Virginia participates in SNAP (Supplemental Nutrition Assistance Program), a government-run program that helps low-income families buy food. Recipients must note however, that allotted money is meant to supplement a food budget, not serve as the primary source. While the program has established basic income guidelines, some exceptions can apply. In Virginia, the Department of Social Services oversees the program, and anyone who wants to apply or has questions should contact their local office.
Certain people will automatically qualify for nutrition assistance without regard to net or gross income. This includes households in which all or at least one person receives GR (general relief) benefits, TANF (temporary assistance for needy families) benefits or SSI (supplemental security income).
When determining countable income for gross income limits, the program counts both earned (wages and salaries) and unearned income. Unearned income includes but is not limited to government assistance payments such as TANF, SSI or GR; annuities; pensions; worker’s compensation and alimony. Examples of excluded income include but are not limited to payments from the Division of Child Support Enforcement to TANF families, loans and reimbursement for job-related expenses.
With the exception of categorically eligible households and households containing anyone older than 60 or disabled, the program has set maximum gross (before allowable deductions) income limits based on household size. A household of one cannot have a gross monthly income exceeding $1,287, and the limit increases by $448 to $451 for every additional person.
Once a family has met eligibility requirements based on gross income, they must still meet net income requirements unless categorically eligible. The program allows for certain deductions to determine net income, including but not limited to a standard deduction ranging from $157 to $168 or more depending on family size, an earned income deduction of 20 percent, costs of shelter, dependent care and utilities.
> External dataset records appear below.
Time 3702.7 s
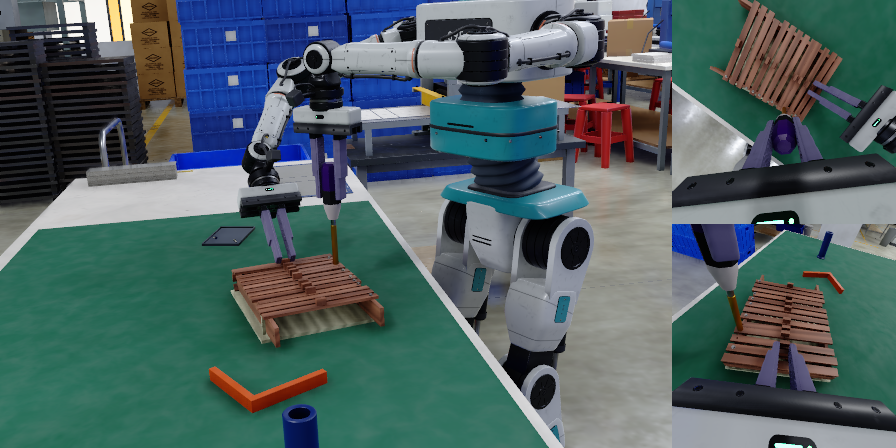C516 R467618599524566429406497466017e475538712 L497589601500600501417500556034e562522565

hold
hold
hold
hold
A household of one must not have a net income exceeding $990, increasing by $345 to 347 for every additional person.
In certain instances, the agency will require the household to provide proof of a deduction. If the household cannot provide proof within 30 days, the agency will have to proceed with determining eligibility without including that expense. If absence of this verifiable expense makes the family ineligible, they will have an additional 30 days to verify.